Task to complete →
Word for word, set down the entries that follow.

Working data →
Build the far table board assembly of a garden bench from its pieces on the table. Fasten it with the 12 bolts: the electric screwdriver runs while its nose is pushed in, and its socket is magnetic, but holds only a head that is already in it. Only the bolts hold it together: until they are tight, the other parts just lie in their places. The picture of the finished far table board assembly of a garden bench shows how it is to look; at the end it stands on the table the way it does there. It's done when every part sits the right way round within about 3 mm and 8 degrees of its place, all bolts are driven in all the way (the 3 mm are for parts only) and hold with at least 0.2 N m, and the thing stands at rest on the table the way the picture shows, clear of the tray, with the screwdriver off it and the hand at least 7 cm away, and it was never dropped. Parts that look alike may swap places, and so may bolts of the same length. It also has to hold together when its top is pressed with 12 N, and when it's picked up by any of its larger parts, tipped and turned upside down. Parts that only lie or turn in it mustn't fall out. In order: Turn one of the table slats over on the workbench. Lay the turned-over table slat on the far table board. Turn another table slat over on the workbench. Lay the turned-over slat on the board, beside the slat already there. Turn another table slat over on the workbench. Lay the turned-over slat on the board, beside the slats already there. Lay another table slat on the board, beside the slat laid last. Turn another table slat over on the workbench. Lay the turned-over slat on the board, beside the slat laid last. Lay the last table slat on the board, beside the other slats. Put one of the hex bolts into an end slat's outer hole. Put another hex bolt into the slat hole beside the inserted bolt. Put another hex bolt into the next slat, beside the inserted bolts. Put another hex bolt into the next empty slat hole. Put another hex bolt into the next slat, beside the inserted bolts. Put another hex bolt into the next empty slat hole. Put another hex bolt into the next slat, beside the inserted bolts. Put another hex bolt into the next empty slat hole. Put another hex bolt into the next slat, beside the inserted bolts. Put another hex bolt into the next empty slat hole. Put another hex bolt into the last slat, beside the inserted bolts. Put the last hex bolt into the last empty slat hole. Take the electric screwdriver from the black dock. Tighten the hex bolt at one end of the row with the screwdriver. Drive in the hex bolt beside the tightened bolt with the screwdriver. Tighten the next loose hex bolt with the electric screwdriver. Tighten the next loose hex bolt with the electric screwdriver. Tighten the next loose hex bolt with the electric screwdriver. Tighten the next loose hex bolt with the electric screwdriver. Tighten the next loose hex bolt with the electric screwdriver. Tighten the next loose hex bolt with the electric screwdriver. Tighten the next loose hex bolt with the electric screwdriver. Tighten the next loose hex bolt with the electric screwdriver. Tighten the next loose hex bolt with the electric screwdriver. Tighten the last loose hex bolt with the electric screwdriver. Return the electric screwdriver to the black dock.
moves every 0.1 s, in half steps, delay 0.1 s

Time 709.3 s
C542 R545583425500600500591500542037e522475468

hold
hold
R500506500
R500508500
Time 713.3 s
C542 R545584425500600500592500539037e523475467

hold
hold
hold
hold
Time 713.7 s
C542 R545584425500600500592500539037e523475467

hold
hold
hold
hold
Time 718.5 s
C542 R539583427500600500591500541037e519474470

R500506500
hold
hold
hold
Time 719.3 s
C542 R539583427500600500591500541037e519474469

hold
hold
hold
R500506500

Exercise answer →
Build the far table board assembly of a garden bench from its pieces on the table. Fasten it with the 12 bolts: the electric screwdriver runs while its nose is pushed in, and its socket is magnetic, but holds only a head that is already in it. Only the bolts hold it together: until they are tight, the other parts just lie in their places. The picture of the finished far table board assembly of a garden bench shows how it is to look; at the end it stands on the table the way it does there. It's done when every part sits the right way round within about 3 mm and 8 degrees of its place, all bolts are driven in all the way (the 3 mm are for parts only) and hold with at least 0.2 N m, and the thing stands at rest on the table the way the picture shows, clear of the tray, with the screwdriver off it and the hand at least 7 cm away, and it was never dropped. Parts that look alike may swap places, and so may bolts of the same length. It also has to hold together when its top is pressed with 12 N, and when it's picked up by any of its larger parts, tipped and turned upside down. Parts that only lie or turn in it mustn't fall out. In order: Turn one of the table slats over on the workbench. Lay the turned-over table slat on the far table board. Turn another table slat over on the workbench. Lay the turned-over slat on the board, beside the slat already there. Turn another table slat over on the workbench. Lay the turned-over slat on the board, beside the slats already there. Lay another table slat on the board, beside the slat laid last. Turn another table slat over on the workbench. Lay the turned-over slat on the board, beside the slat laid last. Lay the last table slat on the board, beside the other slats. Put one of the hex bolts into an end slat's outer hole. Put another hex bolt into the slat hole beside the inserted bolt. Put another hex bolt into the next slat, beside the inserted bolts. Put another hex bolt into the next empty slat hole. Put another hex bolt into the next slat, beside the inserted bolts. Put another hex bolt into the next empty slat hole. Put another hex bolt into the next slat, beside the inserted bolts. Put another hex bolt into the next empty slat hole. Put another hex bolt into the next slat, beside the inserted bolts. Put another hex bolt into the next empty slat hole. Put another hex bolt into the last slat, beside the inserted bolts. Put the last hex bolt into the last empty slat hole. Take the electric screwdriver from the black dock. Tighten the hex bolt at one end of the row with the screwdriver. Drive in the hex bolt beside the tightened bolt with the screwdriver. Tighten the next loose hex bolt with the electric screwdriver. Tighten the next loose hex bolt with the electric screwdriver. Tighten the next loose hex bolt with the electric screwdriver. Tighten the next loose hex bolt with the electric screwdriver. Tighten the next loose hex bolt with the electric screwdriver. Tighten the next loose hex bolt with the electric screwdriver. Tighten the next loose hex bolt with the electric screwdriver. Tighten the next loose hex bolt with the electric screwdriver. Tighten the next loose hex bolt with the electric screwdriver. Tighten the last loose hex bolt with the electric screwdriver. Return the electric screwdriver to the black dock.
moves every 0.1 s, in half steps, delay 0.1 s

Time 709.3 s
C542 R545583425500600500591500542037e522475468

hold
hold
R500506500
R500508500
Time 713.3 s
C542 R545584425500600500592500539037e523475467

hold
hold
hold
hold
Time 713.7 s
C542 R545584425500600500592500539037e523475467

hold
hold
hold
hold
Time 718.5 s
C542 R539583427500600500591500541037e519474470

R500506500
hold
hold
hold
Time 719.3 s
C542 R539583427500600500591500541037e519474469

hold
hold
hold
R500506500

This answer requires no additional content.